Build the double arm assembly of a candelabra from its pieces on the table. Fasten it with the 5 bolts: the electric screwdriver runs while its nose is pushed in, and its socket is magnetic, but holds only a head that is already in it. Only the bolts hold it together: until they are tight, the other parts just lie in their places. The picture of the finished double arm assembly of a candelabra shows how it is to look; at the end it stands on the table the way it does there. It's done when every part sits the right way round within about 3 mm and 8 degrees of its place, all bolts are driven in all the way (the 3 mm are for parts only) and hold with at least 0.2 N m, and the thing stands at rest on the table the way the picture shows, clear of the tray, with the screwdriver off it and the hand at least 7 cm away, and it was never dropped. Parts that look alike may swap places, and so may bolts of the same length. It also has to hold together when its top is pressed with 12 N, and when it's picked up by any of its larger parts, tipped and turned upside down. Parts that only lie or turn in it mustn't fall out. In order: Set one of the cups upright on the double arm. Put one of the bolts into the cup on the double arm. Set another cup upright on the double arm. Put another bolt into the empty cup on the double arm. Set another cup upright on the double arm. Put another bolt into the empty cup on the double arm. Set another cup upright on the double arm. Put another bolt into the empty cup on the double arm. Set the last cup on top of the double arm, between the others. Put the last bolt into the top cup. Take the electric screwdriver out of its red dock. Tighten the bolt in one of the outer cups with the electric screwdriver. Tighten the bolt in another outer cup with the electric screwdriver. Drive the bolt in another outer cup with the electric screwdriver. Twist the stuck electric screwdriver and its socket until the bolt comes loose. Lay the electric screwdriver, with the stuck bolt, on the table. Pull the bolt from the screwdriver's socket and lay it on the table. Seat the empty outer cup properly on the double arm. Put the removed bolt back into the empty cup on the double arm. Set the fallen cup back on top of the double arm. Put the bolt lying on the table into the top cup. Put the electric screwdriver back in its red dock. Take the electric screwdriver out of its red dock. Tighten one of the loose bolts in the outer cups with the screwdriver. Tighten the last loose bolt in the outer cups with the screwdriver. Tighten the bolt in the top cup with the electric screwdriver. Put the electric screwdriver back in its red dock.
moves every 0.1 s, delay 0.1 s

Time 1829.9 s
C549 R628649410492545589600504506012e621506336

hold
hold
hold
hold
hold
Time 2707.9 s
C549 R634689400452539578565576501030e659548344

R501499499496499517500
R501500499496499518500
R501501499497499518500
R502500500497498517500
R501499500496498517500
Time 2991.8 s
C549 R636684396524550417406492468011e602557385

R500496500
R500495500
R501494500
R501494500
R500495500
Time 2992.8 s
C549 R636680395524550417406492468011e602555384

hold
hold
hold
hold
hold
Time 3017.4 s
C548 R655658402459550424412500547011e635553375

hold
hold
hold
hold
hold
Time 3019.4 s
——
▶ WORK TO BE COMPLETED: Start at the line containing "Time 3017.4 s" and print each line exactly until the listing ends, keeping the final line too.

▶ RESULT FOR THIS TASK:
Time 3017.4 s
C548 R655658402459550424412500547011e635553375

hold
hold
hold
hold
hold
Time 3019.4 s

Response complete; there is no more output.